‘Laogai’- el agujero negro del maoísmo

CHINA

Por Fernando Díaz Villanueva

El más extenso y poblado de los sistemas penitenciarios de la historia no fue el Gulag, aquel inmenso archipiélago de campos de concentración creado por la policía política soviética bajo el patrocinio de Stalin, sino el Laogai chino.

Por los campos del Gulag pasaron unos 14 millones de personas, la mayoría durante la última década del estalinismo; de ellas un millón y medio murieron en cautiverio o a causa de él. Para cuando el Gulag entró en crisis terminal, a principios de los años sesenta, el suyo se antojaba un récord difícil de superar. Pero no, justo en ese momento la China de Mao, que andaba de estreno revolucionario, tomó el relevó y fulminó todos los registros criminales de los camaradas soviéticos. En los campos de la China Popular, bautizados por el régimen como laogai –que en chino significa «reeducación mediante el trabajo»–, el número de reclusos se multiplicó por cuatro, hasta superar los 50 millones. Casi la mitad, unos 25 millones, perecieron en ellos víctima del hambre, las enfermedades, el trabajo agotador, las condiciones infrahumanas de vida y las ejecuciones.

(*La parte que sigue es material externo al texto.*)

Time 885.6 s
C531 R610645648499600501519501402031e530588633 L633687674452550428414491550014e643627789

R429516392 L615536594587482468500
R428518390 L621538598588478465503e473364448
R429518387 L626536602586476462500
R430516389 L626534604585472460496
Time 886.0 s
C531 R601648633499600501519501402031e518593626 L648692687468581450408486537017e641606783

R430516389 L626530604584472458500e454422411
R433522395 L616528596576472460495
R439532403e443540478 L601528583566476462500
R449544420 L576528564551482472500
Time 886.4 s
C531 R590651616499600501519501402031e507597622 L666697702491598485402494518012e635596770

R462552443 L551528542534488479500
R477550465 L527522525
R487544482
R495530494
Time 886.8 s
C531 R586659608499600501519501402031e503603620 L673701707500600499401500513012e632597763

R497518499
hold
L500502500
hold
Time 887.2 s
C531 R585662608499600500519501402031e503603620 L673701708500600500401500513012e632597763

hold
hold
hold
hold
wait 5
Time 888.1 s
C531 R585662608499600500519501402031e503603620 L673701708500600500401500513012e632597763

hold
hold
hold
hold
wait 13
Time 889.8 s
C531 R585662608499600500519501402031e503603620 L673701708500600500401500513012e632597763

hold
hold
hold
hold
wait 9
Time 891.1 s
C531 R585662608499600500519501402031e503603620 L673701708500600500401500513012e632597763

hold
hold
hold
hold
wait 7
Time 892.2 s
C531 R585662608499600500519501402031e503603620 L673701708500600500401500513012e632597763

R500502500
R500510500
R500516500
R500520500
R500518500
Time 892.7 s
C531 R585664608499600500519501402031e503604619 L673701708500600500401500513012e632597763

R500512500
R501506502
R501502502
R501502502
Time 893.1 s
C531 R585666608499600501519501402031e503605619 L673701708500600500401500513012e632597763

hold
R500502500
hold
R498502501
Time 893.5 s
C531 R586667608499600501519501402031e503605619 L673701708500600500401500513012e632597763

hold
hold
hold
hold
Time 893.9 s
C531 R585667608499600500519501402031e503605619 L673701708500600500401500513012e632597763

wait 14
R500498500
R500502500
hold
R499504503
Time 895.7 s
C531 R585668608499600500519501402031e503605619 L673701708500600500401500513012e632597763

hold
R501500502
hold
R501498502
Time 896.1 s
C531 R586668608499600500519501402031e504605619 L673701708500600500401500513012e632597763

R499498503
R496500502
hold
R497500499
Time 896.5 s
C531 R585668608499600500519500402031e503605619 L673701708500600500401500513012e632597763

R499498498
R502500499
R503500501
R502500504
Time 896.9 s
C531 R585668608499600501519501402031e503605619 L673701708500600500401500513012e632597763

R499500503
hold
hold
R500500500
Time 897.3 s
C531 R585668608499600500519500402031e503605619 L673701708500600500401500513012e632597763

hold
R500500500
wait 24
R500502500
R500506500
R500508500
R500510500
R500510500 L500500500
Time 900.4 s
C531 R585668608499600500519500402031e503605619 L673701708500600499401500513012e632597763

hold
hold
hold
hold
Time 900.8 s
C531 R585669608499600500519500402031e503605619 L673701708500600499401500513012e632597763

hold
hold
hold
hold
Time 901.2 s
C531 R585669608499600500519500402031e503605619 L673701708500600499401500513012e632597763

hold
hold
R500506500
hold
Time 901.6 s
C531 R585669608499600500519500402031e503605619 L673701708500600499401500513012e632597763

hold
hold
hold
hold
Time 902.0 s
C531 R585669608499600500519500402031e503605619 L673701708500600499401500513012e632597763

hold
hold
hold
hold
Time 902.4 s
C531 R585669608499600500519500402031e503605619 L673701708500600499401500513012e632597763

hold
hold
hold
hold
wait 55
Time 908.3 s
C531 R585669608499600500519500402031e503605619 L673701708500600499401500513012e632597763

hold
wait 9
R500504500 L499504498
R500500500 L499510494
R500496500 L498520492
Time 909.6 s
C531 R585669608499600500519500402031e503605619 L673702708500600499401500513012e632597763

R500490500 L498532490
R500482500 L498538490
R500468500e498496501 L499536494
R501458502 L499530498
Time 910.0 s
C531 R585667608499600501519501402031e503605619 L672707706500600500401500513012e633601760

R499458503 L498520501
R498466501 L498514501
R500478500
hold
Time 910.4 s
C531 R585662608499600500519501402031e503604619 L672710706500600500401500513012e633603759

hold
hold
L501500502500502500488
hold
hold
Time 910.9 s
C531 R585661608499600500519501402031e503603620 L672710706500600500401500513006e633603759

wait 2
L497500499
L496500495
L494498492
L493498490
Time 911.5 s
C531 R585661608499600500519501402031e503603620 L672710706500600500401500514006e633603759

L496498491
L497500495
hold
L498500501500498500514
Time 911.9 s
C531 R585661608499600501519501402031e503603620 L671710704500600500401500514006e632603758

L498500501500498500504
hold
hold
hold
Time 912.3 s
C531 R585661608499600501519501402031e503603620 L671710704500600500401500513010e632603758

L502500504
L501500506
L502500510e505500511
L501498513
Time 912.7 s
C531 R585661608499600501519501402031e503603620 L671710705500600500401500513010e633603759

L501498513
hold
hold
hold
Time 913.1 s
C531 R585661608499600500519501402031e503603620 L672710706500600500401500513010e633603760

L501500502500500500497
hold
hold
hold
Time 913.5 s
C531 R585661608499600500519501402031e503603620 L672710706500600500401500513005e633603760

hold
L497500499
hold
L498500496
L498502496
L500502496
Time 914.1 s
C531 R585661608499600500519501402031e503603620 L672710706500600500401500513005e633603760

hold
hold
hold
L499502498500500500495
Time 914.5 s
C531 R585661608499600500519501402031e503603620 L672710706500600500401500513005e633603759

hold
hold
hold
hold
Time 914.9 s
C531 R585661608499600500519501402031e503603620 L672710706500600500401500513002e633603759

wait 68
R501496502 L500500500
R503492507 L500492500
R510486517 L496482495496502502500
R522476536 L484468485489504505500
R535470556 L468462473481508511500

A lo largo del medio siglo de historia del Laogai se abrieron más de mil campos de trabajo y varios centenares de centros de detención, que operaban como antesala de los campos principales. Estaban repartidos por todo el país, aunque los jerarcas siempre tuvieron predilección por regiones remotas y desérticas como el Tíbet, Manchuria o Qinghai, una enorme y deshabitada región equivalente en superficie a dos veces Italia que terminó conociéndose como «la provincia penitenciaria».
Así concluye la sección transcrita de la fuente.